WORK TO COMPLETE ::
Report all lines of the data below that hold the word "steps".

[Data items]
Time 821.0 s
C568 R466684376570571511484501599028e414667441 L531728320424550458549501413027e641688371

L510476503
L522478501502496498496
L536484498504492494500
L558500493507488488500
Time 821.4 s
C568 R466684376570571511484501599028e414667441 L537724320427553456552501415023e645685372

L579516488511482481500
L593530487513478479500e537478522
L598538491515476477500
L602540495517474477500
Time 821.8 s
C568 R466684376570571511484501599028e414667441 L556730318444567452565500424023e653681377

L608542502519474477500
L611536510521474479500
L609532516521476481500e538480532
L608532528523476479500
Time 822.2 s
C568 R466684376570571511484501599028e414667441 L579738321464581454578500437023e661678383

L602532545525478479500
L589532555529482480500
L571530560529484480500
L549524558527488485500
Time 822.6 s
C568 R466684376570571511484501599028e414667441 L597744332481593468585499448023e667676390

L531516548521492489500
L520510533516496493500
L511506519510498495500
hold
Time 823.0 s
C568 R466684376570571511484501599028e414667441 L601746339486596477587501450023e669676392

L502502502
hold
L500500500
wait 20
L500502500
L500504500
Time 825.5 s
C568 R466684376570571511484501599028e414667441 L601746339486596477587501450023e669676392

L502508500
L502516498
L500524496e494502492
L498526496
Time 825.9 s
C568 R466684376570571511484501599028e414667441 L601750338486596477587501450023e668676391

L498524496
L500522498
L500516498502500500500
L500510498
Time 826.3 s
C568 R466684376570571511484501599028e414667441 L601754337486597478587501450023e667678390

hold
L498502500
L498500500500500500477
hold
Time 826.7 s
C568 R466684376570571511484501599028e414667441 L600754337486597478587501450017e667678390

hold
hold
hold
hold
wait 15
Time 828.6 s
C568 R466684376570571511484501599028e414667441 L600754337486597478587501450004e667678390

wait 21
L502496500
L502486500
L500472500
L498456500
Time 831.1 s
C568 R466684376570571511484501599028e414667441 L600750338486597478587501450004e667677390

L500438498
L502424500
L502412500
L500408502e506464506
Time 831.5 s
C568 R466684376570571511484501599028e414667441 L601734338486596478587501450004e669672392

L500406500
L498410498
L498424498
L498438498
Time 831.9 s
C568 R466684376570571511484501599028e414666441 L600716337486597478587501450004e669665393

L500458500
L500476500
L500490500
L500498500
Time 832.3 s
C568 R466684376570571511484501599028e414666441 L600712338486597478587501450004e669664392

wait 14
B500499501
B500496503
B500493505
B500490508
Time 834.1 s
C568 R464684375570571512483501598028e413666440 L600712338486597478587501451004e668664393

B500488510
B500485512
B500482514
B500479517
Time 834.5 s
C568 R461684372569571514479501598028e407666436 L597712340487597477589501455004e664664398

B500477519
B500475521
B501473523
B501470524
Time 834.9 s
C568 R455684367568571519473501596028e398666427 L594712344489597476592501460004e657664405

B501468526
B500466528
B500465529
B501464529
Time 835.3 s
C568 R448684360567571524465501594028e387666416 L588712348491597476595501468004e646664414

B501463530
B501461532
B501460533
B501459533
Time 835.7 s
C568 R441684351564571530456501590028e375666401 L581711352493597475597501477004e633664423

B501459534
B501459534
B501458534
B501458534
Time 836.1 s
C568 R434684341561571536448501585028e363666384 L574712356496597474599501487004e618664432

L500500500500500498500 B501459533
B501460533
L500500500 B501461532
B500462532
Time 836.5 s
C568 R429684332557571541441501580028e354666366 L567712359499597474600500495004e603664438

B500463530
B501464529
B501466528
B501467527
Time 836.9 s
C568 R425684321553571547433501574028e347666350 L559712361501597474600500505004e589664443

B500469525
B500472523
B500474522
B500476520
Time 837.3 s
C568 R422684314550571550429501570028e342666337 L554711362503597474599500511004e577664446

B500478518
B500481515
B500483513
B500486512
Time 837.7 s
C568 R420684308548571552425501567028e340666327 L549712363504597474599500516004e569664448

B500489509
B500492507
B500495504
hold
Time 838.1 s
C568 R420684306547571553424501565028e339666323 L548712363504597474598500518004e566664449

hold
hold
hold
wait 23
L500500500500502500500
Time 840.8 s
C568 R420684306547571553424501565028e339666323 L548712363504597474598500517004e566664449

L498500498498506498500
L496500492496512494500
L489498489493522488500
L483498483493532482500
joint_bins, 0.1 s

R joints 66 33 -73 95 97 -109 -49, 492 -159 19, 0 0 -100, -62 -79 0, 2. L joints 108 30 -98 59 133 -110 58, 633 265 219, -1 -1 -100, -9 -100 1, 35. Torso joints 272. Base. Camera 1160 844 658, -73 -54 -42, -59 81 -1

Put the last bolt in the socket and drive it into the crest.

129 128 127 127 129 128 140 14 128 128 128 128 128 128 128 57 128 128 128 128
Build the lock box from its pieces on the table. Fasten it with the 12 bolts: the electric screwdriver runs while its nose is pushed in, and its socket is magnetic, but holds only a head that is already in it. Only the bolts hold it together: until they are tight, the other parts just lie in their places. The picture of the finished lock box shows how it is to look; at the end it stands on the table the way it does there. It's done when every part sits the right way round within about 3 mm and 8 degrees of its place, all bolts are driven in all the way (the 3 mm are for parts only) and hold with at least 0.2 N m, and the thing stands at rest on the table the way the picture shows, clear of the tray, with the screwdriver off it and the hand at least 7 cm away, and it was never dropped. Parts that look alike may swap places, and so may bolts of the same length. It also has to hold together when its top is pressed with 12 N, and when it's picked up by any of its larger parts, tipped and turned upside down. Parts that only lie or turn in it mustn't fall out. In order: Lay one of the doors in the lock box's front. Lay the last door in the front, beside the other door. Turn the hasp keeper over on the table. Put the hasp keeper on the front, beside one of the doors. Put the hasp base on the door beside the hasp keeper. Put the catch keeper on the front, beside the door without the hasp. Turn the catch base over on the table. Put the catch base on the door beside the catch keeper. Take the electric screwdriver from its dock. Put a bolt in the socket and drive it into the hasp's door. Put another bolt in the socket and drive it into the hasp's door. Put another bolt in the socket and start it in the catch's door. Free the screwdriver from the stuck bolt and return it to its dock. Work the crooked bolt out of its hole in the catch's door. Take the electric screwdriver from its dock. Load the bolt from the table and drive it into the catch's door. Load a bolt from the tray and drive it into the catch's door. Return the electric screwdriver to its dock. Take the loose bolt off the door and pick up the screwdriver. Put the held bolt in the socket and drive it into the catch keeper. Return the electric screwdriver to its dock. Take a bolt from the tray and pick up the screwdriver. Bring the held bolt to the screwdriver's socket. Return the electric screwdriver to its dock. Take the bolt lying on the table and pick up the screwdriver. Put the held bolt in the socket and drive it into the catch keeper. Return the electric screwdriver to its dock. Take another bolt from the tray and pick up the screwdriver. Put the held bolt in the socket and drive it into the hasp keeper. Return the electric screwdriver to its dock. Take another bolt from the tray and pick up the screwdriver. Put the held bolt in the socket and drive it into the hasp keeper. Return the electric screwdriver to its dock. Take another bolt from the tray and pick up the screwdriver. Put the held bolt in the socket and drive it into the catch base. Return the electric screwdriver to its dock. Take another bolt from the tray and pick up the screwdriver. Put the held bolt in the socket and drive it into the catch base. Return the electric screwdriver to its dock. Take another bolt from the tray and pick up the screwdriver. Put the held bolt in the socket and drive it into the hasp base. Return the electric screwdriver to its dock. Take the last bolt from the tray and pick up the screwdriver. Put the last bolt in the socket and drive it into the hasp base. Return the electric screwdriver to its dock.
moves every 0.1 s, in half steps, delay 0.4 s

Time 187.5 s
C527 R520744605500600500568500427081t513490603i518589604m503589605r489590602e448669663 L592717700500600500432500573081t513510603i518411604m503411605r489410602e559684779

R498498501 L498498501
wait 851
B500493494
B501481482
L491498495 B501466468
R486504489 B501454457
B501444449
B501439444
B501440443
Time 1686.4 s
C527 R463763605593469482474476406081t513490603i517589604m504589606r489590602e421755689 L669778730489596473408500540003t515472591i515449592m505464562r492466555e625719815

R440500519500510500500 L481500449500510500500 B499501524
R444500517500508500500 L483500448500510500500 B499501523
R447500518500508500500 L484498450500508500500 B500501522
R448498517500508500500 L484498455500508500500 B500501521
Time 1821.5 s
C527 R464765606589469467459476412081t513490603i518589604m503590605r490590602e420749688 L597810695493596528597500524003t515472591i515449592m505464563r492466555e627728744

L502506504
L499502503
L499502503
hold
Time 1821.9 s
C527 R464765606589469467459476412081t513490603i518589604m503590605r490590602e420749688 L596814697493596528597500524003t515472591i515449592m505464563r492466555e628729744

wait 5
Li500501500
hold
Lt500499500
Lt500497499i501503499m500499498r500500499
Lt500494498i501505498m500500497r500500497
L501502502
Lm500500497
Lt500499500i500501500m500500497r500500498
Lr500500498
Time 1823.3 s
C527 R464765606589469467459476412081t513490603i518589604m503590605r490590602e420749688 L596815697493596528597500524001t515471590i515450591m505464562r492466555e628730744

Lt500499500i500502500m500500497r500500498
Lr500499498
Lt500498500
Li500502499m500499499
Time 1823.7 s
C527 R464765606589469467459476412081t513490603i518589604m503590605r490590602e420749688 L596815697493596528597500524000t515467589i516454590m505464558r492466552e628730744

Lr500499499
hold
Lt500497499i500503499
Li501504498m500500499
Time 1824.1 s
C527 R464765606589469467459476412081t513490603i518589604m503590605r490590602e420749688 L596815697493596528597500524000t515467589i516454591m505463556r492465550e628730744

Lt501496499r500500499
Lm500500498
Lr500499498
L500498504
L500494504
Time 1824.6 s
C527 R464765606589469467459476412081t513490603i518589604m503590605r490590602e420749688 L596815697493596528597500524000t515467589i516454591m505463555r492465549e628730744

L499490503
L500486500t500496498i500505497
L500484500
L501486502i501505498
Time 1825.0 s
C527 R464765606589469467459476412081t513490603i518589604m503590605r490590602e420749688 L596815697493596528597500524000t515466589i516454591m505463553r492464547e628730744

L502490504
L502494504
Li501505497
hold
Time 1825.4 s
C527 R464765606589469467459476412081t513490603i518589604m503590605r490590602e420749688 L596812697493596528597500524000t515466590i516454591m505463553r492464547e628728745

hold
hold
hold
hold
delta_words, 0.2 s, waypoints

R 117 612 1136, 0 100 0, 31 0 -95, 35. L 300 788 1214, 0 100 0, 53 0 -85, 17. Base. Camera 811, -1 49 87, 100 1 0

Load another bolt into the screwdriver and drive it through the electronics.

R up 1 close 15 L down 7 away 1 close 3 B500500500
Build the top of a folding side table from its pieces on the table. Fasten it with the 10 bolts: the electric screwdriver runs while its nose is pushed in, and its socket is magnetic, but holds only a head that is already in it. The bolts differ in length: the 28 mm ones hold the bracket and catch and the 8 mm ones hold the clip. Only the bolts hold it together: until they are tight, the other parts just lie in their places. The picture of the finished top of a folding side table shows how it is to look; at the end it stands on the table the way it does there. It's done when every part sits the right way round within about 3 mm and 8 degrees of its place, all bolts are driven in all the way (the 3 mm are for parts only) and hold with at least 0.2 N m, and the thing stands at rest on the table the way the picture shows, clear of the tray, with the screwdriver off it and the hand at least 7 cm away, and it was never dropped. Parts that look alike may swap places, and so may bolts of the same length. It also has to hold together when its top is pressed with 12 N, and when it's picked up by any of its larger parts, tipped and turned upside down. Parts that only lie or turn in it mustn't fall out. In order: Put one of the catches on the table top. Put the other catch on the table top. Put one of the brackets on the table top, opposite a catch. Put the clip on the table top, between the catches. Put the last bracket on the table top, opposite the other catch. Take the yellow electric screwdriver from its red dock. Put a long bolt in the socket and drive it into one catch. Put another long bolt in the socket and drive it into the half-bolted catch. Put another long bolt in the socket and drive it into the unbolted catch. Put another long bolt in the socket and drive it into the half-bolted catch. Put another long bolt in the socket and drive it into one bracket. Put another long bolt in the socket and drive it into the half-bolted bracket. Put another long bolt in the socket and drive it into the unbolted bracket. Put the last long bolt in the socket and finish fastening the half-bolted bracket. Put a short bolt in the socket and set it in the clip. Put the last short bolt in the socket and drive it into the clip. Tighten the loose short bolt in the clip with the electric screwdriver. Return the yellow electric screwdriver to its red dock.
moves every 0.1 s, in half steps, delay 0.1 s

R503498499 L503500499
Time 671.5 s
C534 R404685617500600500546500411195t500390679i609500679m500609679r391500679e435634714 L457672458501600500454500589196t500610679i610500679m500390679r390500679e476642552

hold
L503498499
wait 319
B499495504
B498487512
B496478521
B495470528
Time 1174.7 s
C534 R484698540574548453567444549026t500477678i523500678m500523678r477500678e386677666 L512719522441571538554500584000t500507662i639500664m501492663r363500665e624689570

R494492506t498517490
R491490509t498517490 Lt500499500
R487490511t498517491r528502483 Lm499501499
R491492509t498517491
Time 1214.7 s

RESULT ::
moves every 0.1 s, in half steps, delay 0.4 s
moves every 0.1 s, in half steps, delay 0.1 s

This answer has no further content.